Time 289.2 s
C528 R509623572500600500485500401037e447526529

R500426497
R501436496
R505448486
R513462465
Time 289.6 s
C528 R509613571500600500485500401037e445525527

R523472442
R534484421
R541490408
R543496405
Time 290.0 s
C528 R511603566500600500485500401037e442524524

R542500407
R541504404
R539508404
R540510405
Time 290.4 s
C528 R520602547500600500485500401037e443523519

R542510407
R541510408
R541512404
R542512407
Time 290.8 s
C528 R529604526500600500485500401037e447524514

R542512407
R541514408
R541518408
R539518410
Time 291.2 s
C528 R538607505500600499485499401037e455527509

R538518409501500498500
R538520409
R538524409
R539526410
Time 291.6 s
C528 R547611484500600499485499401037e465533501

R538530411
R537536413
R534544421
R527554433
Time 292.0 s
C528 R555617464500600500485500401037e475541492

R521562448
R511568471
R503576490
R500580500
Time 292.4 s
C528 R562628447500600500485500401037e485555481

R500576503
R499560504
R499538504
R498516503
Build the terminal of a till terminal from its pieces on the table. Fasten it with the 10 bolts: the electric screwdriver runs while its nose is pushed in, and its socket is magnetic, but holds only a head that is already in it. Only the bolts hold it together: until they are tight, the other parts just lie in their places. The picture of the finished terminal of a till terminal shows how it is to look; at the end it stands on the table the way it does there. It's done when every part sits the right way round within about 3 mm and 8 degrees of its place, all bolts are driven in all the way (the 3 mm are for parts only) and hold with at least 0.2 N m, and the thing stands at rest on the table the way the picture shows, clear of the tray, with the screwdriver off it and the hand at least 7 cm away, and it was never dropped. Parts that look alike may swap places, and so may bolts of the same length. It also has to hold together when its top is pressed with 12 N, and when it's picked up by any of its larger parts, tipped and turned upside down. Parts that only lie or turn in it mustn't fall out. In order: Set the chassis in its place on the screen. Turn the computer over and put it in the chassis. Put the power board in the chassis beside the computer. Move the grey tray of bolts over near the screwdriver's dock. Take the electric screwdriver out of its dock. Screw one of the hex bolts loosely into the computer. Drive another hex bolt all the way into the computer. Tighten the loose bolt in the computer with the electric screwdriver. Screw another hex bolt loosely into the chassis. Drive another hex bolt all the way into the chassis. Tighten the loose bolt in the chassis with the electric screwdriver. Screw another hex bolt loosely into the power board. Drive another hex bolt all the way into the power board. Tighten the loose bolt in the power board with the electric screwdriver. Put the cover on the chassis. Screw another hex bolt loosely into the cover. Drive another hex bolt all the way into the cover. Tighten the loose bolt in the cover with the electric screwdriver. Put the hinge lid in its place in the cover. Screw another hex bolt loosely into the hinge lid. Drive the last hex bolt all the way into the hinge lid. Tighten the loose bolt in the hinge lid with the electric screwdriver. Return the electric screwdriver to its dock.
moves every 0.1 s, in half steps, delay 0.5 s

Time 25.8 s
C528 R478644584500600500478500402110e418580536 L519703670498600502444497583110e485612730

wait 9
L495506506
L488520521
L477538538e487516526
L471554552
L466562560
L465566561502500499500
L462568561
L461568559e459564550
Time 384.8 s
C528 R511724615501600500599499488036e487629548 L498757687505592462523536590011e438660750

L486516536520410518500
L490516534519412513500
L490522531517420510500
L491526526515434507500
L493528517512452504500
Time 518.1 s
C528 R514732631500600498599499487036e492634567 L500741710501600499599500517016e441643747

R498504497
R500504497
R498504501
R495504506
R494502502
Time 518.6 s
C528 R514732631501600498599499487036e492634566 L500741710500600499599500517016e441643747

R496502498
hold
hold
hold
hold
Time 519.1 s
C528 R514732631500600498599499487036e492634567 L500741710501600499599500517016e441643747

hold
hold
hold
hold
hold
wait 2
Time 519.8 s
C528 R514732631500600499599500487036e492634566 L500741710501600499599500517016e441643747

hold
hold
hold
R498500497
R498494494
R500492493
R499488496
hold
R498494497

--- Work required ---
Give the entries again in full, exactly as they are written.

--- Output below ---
Time 289.2 s
C528 R509623572500600500485500401037e447526529

R500426497
R501436496
R505448486
R513462465
Time 289.6 s
C528 R509613571500600500485500401037e445525527

R523472442
R534484421
R541490408
R543496405
Time 290.0 s
C528 R511603566500600500485500401037e442524524

R542500407
R541504404
R539508404
R540510405
Time 290.4 s
C528 R520602547500600500485500401037e443523519

R542510407
R541510408
R541512404
R542512407
Time 290.8 s
C528 R529604526500600500485500401037e447524514

R542512407
R541514408
R541518408
R539518410
Time 291.2 s
C528 R538607505500600499485499401037e455527509

R538518409501500498500
R538520409
R538524409
R539526410
Time 291.6 s
C528 R547611484500600499485499401037e465533501

R538530411
R537536413
R534544421
R527554433
Time 292.0 s
C528 R555617464500600500485500401037e475541492

R521562448
R511568471
R503576490
R500580500
Time 292.4 s
C528 R562628447500600500485500401037e485555481

R500576503
R499560504
R499538504
R498516503
Build the terminal of a till terminal from its pieces on the table. Fasten it with the 10 bolts: the electric screwdriver runs while its nose is pushed in, and its socket is magnetic, but holds only a head that is already in it. Only the bolts hold it together: until they are tight, the other parts just lie in their places. The picture of the finished terminal of a till terminal shows how it is to look; at the end it stands on the table the way it does there. It's done when every part sits the right way round within about 3 mm and 8 degrees of its place, all bolts are driven in all the way (the 3 mm are for parts only) and hold with at least 0.2 N m, and the thing stands at rest on the table the way the picture shows, clear of the tray, with the screwdriver off it and the hand at least 7 cm away, and it was never dropped. Parts that look alike may swap places, and so may bolts of the same length. It also has to hold together when its top is pressed with 12 N, and when it's picked up by any of its larger parts, tipped and turned upside down. Parts that only lie or turn in it mustn't fall out. In order: Set the chassis in its place on the screen. Turn the computer over and put it in the chassis. Put the power board in the chassis beside the computer. Move the grey tray of bolts over near the screwdriver's dock. Take the electric screwdriver out of its dock. Screw one of the hex bolts loosely into the computer. Drive another hex bolt all the way into the computer. Tighten the loose bolt in the computer with the electric screwdriver. Screw another hex bolt loosely into the chassis. Drive another hex bolt all the way into the chassis. Tighten the loose bolt in the chassis with the electric screwdriver. Screw another hex bolt loosely into the power board. Drive another hex bolt all the way into the power board. Tighten the loose bolt in the power board with the electric screwdriver. Put the cover on the chassis. Screw another hex bolt loosely into the cover. Drive another hex bolt all the way into the cover. Tighten the loose bolt in the cover with the electric screwdriver. Put the hinge lid in its place in the cover. Screw another hex bolt loosely into the hinge lid. Drive the last hex bolt all the way into the hinge lid. Tighten the loose bolt in the hinge lid with the electric screwdriver. Return the electric screwdriver to its dock.
moves every 0.1 s, in half steps, delay 0.5 s

Time 25.8 s
C528 R478644584500600500478500402110e418580536 L519703670498600502444497583110e485612730

wait 9
L495506506
L488520521
L477538538e487516526
L471554552
L466562560
L465566561502500499500
L462568561
L461568559e459564550
Time 384.8 s
C528 R511724615501600500599499488036e487629548 L498757687505592462523536590011e438660750

L486516536520410518500
L490516534519412513500
L490522531517420510500
L491526526515434507500
L493528517512452504500
Time 518.1 s
C528 R514732631500600498599499487036e492634567 L500741710501600499599500517016e441643747

R498504497
R500504497
R498504501
R495504506
R494502502
Time 518.6 s
C528 R514732631501600498599499487036e492634566 L500741710500600499599500517016e441643747

R496502498
hold
hold
hold
hold
Time 519.1 s
C528 R514732631500600498599499487036e492634567 L500741710501600499599500517016e441643747

hold
hold
hold
hold
hold
wait 2
Time 519.8 s
C528 R514732631500600499599500487036e492634566 L500741710501600499599500517016e441643747

hold
hold
hold
R498500497
R498494494
R500492493
R499488496
hold
R498494497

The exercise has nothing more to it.